Gerard discovered that life could transport a man from one
situation into another as if sucked up by a tsunami to be tossed on to
the beach of a new world. This young
man in rural England in the mid-to-late eighteenth century, proves a
living example of how the emerging industrial revolution could catapult
a man out of a world of serfdom into social London. Archival records
give irrefutable credence to it.
A
historian writing about real people finds recorded in a motley array of
archives, dates and places pointing the directions of his
characters’ lives. Yet when the events happened some two
hundred years ago, we can but cogitate and hypothesise on what occupied
those characters’ minds—about what happened in
their private worlds—how and why they were drawn into the
situations recorded as ‘events’ in their lives.
The events
in Gerard’s
life are mostly those of Birth, Baptism, Marriage
and Death records and various English Census results.

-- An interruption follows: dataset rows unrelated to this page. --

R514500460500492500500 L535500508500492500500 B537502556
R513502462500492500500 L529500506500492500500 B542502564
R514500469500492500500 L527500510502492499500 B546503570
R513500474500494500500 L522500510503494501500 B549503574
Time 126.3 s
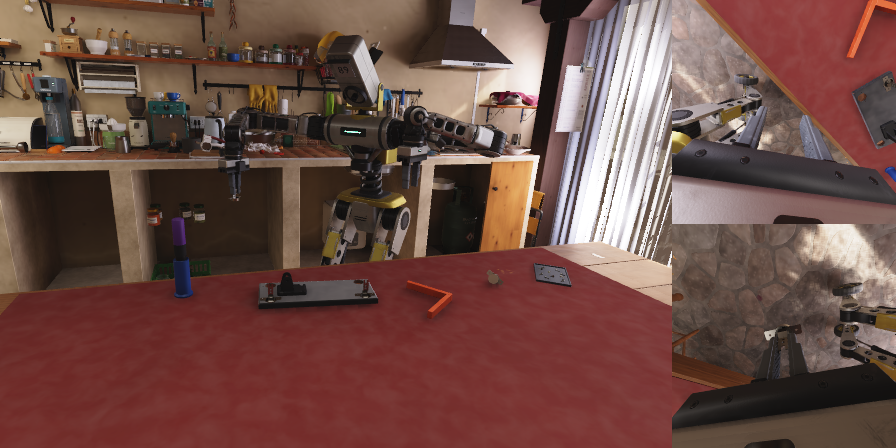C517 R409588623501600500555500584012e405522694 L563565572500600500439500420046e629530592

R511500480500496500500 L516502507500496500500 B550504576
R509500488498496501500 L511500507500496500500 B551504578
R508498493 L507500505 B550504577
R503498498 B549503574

Some facts
unearthed tell us of his education in youth and of his career life and
abodes.
The early
to mid eighteenth century in England was a time of change—too
early for the industrial revolution, yet with the Napoleonic wars
raging and politics discovering emergence from the Divine-Right of
Kings, the first traces of a middle-class was discernable in
history’s pages.
Gerard
found himself delivered by fate’s fortunes, from a mediocre
rural beginning into affluence—introduced by chance
opportunity, into the London social scene as tailor to the
nation’s nobility.
He married
well, and grasped opportunity to become not only a successful craftsman
and businessman, but family man.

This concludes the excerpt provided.